With Ella I ended up developing pre eclampsia and, therefore, delivering her 3 weeks early. Any successive pregnancies, I’m told, could potentially bring the pre eclampsia on earlier than before, further endangering both the baby and myself.
Then there’s my spina bifida. Not only does every pregnancy present again the risk of birth defect to the unborn child, but it also further deteriorates my own body. More back pain. More weight on my already weak legs. More bladder issues. It’s just not good.
And now – my prolapsed uterus. How in the world could I ever carry another pregnancy if my uterus doesn’t want to stay where it belongs!? Even with a pessary I’d think that, with the growth of the fetus, things just wouldn’t want to stay put for very long at all.
So, like I said, they should just take it out. Remove my good-for-nothing uterus and let me get back to life as I know it.
My only concern right now is timing. There’s our upcoming cruise to consider.
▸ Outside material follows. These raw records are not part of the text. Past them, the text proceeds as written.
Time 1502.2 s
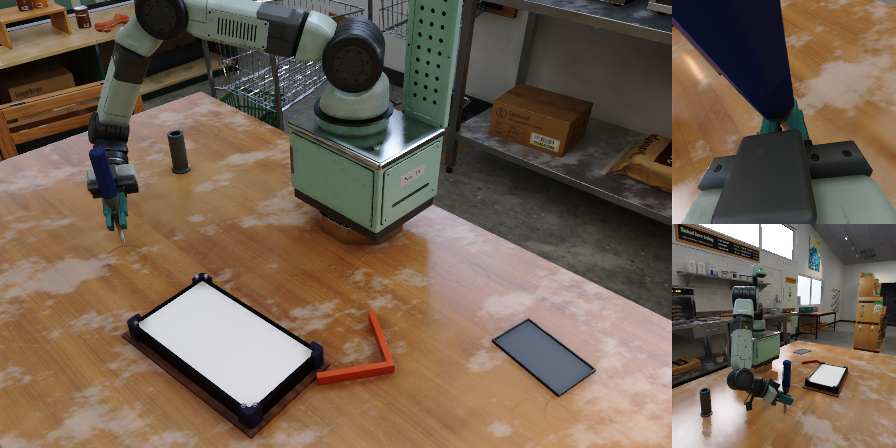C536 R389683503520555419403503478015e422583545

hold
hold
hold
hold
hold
Then, the first week we’re back at work, the woman who replaces me goes on vacation – to Las Vegas – for a week. So the earliest I could even think about having surgery is mid to late October. Fine – as long as my body cooperates, that is.
Because I really don’t want to wind up in an emergency room before it’s time, I’d rather not have to be rushed to some Bermudan hospital because my insides have picked that week to make their final descent into the world. That is definitely NOT my idea of a fun vacation.
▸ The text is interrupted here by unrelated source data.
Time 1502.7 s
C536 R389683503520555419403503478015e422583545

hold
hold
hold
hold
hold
And an emergency hospitalization before we leave wouldn’t be any better. We’d not only have to cancel our own trip, but my co-worker would also have to cancel her long-awaited vacation so she can cover for my emergency leave. So, because I really hate ruining the lives of innocent bystanders, not to mention my own good time, this would be a totally uncool scenario to have to play out.
That’s why I’m now so conscientious of the movements I make that may strain or stress my body. I am careful not to laugh too heartily, cough or sneeze too vigorously, or strain too much.
In the coming weeks I’ll be talking to more doctors, researching on my own, taking it easy, and living as comfortably and simply as I can. As long as I can make it to my next doctor’s appointment at the end of this month, when Hubby and I can ask more questions and schedule my surgery, I’ll be happy. Decisions will be firmed up at that point and I’ll more confidently be able to move forward.
From a routine appointment I was tempted to cancel to a life altering medical diagnosis. Life sure does like to throw curve balls, huh? I just have to learn to adapt and prepare to make the smartest choices I can with the information I’m given.